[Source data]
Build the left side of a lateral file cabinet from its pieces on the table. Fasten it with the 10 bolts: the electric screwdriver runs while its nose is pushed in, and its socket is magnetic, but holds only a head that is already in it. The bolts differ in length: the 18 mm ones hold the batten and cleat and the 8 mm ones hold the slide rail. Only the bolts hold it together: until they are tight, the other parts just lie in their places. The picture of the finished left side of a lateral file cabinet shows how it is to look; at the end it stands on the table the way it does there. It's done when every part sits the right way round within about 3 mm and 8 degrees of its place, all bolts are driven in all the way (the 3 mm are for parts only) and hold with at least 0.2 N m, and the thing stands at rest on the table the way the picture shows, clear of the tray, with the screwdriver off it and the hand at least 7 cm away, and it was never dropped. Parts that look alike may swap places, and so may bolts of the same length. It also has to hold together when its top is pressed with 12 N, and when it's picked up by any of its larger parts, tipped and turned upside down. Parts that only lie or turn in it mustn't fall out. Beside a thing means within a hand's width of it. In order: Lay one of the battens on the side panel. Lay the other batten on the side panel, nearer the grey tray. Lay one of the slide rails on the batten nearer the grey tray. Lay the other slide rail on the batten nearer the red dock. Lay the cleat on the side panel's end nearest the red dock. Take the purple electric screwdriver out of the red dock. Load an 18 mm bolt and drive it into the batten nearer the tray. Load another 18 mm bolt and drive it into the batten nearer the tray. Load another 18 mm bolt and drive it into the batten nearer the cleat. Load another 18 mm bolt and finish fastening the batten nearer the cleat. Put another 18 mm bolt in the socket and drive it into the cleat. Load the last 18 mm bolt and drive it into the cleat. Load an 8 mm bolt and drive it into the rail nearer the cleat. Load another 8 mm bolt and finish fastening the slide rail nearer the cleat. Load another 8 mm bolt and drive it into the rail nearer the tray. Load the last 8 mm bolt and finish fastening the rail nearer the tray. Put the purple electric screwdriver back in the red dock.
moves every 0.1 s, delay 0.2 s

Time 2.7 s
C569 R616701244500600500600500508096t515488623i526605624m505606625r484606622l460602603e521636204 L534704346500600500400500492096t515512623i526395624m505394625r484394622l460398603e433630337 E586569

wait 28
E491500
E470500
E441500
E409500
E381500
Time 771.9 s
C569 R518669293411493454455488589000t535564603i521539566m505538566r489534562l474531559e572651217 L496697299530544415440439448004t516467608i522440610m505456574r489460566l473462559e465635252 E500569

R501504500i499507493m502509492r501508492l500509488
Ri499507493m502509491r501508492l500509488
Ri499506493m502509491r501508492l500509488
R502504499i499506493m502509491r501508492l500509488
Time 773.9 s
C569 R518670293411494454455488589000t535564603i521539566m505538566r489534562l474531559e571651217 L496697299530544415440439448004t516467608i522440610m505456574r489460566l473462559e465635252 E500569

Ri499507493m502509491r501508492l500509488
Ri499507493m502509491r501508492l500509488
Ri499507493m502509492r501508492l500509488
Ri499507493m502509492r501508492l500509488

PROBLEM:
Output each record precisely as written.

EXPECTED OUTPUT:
Build the left side of a lateral file cabinet from its pieces on the table. Fasten it with the 10 bolts: the electric screwdriver runs while its nose is pushed in, and its socket is magnetic, but holds only a head that is already in it. The bolts differ in length: the 18 mm ones hold the batten and cleat and the 8 mm ones hold the slide rail. Only the bolts hold it together: until they are tight, the other parts just lie in their places. The picture of the finished left side of a lateral file cabinet shows how it is to look; at the end it stands on the table the way it does there. It's done when every part sits the right way round within about 3 mm and 8 degrees of its place, all bolts are driven in all the way (the 3 mm are for parts only) and hold with at least 0.2 N m, and the thing stands at rest on the table the way the picture shows, clear of the tray, with the screwdriver off it and the hand at least 7 cm away, and it was never dropped. Parts that look alike may swap places, and so may bolts of the same length. It also has to hold together when its top is pressed with 12 N, and when it's picked up by any of its larger parts, tipped and turned upside down. Parts that only lie or turn in it mustn't fall out. Beside a thing means within a hand's width of it. In order: Lay one of the battens on the side panel. Lay the other batten on the side panel, nearer the grey tray. Lay one of the slide rails on the batten nearer the grey tray. Lay the other slide rail on the batten nearer the red dock. Lay the cleat on the side panel's end nearest the red dock. Take the purple electric screwdriver out of the red dock. Load an 18 mm bolt and drive it into the batten nearer the tray. Load another 18 mm bolt and drive it into the batten nearer the tray. Load another 18 mm bolt and drive it into the batten nearer the cleat. Load another 18 mm bolt and finish fastening the batten nearer the cleat. Put another 18 mm bolt in the socket and drive it into the cleat. Load the last 18 mm bolt and drive it into the cleat. Load an 8 mm bolt and drive it into the rail nearer the cleat. Load another 8 mm bolt and finish fastening the slide rail nearer the cleat. Load another 8 mm bolt and drive it into the rail nearer the tray. Load the last 8 mm bolt and finish fastening the rail nearer the tray. Put the purple electric screwdriver back in the red dock.
moves every 0.1 s, delay 0.2 s

Time 2.7 s
C569 R616701244500600500600500508096t515488623i526605624m505606625r484606622l460602603e521636204 L534704346500600500400500492096t515512623i526395624m505394625r484394622l460398603e433630337 E586569

wait 28
E491500
E470500
E441500
E409500
E381500
Time 771.9 s
C569 R518669293411493454455488589000t535564603i521539566m505538566r489534562l474531559e572651217 L496697299530544415440439448004t516467608i522440610m505456574r489460566l473462559e465635252 E500569

R501504500i499507493m502509492r501508492l500509488
Ri499507493m502509491r501508492l500509488
Ri499506493m502509491r501508492l500509488
R502504499i499506493m502509491r501508492l500509488
Time 773.9 s
C569 R518670293411494454455488589000t535564603i521539566m505538566r489534562l474531559e571651217 L496697299530544415440439448004t516467608i522440610m505456574r489460566l473462559e465635252 E500569

Ri499507493m502509491r501508492l500509488
Ri499507493m502509491r501508492l500509488
Ri499507493m502509492r501508492l500509488
Ri499507493m502509492r501508492l500509488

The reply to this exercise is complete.